Древнестоическая этика, весьма суровая и ригористическая, признавала только разумную добродетель в качестве высшего блага, полагая, что именно такая добродетель есть подлинное выявление человеческой природы, стремящейся к самосохранению именно при помощи добродетели и именно при помощи разума. Но на Панеции и Посидонии мы уже видели (выше, 792, 817), насколько смягчилась эта суровость древнего стоицизма во II-I вв. до н.э. Это моральное смягчение у Антиоха только прогрессирует. Он учил, что природное происхождение имеет не только чисто разумная добродетель, но таким же естественным характером обладают и все телесные блага, куда Антиох относил не только здоровье, богатство и т.д., но и красоту. Получалось, следовательно, что красота относится только к телу, и потому она и является порождением самой природы человека, потому она естественна и потому она разумна. Это не значит, что Антиох все добродетели считал одинаковыми. Чисто духовная, то есть чисто разумная, добродетель для него все-таки выше, чем добротность тела. Тем не менее отличие и от древнего стоицизма и от платоно-аристотелевского идеализма у Антиоха здесь не подлежит никакому сомнению. А отсюда можно сделать вывод, что и в своих теориях эстетической тождественности идеального и материального он придавал материальному началу отнюдь не самое последнее значение, а наоборот, всю красоту он относил именно к этой области.
В результате необходимо сказать, что "эклектизм" Антиоха не является просто внешним смешением разных философских позиций, но, наоборот, делает заметный шаг вперед в смысле существенного объединения тогдашних школ. Философско-эстетическая позиция древнего стоицизма у Антиоха продолжает смягчаться не меньше, чем у Панеция и Посидония, а может быть, и еще больше. У него не только ничего не остается от академического скепсиса, но сам, будучи платоником и даже главой Пятой платоновской Академии, Антиох начинает платонически трактовать также и всю телесную область, тем самым создавая основу для будущих, еще более радикальных синтезов.
§2. Цицерон
1. Основная направленность
Этот знаменитый римский оратор (106-43 до н.э.) уже рассматривался нами выше как блестящий представитель античной риторики и риторической эстетики. Сейчас необходимо сказать о нем несколько слов в плане теоретической философии, поскольку в истории слияния платонизма и стоицизма он тоже играет некоторую роль, будучи непосредственным учеником многих философов разных направлений, но, самое главное, учеником Посидония и Антиоха.

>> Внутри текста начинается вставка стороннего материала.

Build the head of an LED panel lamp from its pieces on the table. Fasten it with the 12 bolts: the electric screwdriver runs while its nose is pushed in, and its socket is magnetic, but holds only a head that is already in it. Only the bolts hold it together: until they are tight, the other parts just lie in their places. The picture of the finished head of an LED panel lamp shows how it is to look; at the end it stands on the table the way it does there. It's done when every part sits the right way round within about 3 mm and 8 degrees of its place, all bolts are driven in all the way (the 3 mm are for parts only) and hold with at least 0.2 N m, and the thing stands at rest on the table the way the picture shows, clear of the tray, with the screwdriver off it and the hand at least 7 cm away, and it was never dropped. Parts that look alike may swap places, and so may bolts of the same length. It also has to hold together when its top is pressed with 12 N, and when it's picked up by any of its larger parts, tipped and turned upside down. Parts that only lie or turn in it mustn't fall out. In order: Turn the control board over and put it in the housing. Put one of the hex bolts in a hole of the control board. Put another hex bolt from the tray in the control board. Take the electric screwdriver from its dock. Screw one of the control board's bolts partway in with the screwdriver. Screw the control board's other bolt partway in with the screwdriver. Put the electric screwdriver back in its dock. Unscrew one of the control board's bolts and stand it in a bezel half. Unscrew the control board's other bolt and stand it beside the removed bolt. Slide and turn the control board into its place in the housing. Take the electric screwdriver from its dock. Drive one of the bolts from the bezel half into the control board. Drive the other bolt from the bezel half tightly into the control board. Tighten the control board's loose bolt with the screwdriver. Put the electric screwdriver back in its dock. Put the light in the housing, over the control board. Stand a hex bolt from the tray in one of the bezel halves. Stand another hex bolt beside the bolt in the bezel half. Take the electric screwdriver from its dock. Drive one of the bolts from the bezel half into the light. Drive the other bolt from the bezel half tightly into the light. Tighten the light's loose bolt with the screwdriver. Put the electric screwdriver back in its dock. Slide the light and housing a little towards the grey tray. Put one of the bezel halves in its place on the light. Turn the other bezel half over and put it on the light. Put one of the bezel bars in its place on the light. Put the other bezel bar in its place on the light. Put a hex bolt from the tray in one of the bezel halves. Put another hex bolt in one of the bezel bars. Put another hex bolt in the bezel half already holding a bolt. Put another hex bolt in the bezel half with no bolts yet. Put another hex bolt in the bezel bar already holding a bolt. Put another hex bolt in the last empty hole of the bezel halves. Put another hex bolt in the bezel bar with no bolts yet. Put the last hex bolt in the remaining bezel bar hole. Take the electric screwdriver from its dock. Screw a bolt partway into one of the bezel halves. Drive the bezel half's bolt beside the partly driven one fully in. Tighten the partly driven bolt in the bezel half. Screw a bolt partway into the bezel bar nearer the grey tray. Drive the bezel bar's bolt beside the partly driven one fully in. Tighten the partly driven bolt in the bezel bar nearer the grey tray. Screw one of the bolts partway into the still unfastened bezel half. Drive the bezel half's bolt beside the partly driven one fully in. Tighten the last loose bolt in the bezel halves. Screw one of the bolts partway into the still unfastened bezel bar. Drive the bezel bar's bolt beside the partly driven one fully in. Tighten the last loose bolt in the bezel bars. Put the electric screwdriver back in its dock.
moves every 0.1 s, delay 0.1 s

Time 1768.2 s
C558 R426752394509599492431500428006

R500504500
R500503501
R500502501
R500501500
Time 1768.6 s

Не нужно преувеличивать его философскую значимость, поскольку и сам он претендовал не столько на самостоятельную философскую систему, сколько преследовал цели изложения греческой философии на латинском языке и соответствующую этому римскую интерпретацию. Такую свою роль он сам выставляет в подробных и красноречивых рассуждениях. Здесь мы указали бы на тексты о большой значимости для Цицерона вообще латинских переводов и интерпретаций греческих авторов не только в философии, но и в поэзии (Cic. De fin. I 2, 4).
"Так как из всех занятий, которые относятся к правильному образу жизни, систематическое изучение состоит в занятии мудростью, которая называется философией, то я счел для себя необходимым изъяснить ее на латинском языке не потому, что она не может быть выяснена греческими сочинениями и учеными, но мое мнение всегда было таково, что наши или придумали сами все лучше, чем греки, или заимствованное от них усовершенствовали, что по крайней мере считали достойным, чтобы заниматься" (Tusc. I 1).
Та же мысль проводится и в начале другого трактата Цицерона (De off. I 1, 1).
Этот последний текст, однако, имеет более глубокое значение. Здесь Цицерон не только сознательно утверждает свою зависимость от греческих философов, причем разных направлений, но еще и весьма глубоко и убедительно говорит о необходимости именно римской интерпретации греческой философии. Прежде всего Цицерон объявляет себя здесь приверженцем перипатетиков. Но он тут же заявляет, что и он и перипатетики хотят быть учениками Сократа и Платона. Это - во-первых. Во-вторых же, Цицерон полагает, что греки были либо хорошими философами, либо хорошими ораторами, но совместить эти две области они не могли. Это выпало только на долю римлян; и Цицерон объявляет, что именно к такому синтезу он всегда и стремится.
"По моему мнению, если бы Платон захотел обратиться к роду изложения, пригодному для форума, он мог бы говорить и основательно и обильно. И Демосфен, если бы он удержал то, чему он научился у Платона, и захотел бы произнести, мог бы исполнить изящно и блистательно. Таким же образом сужу об Аристотеле и Исократе, из которых тот и другой, находя наслаждение в своем занятии, пренебрег другим".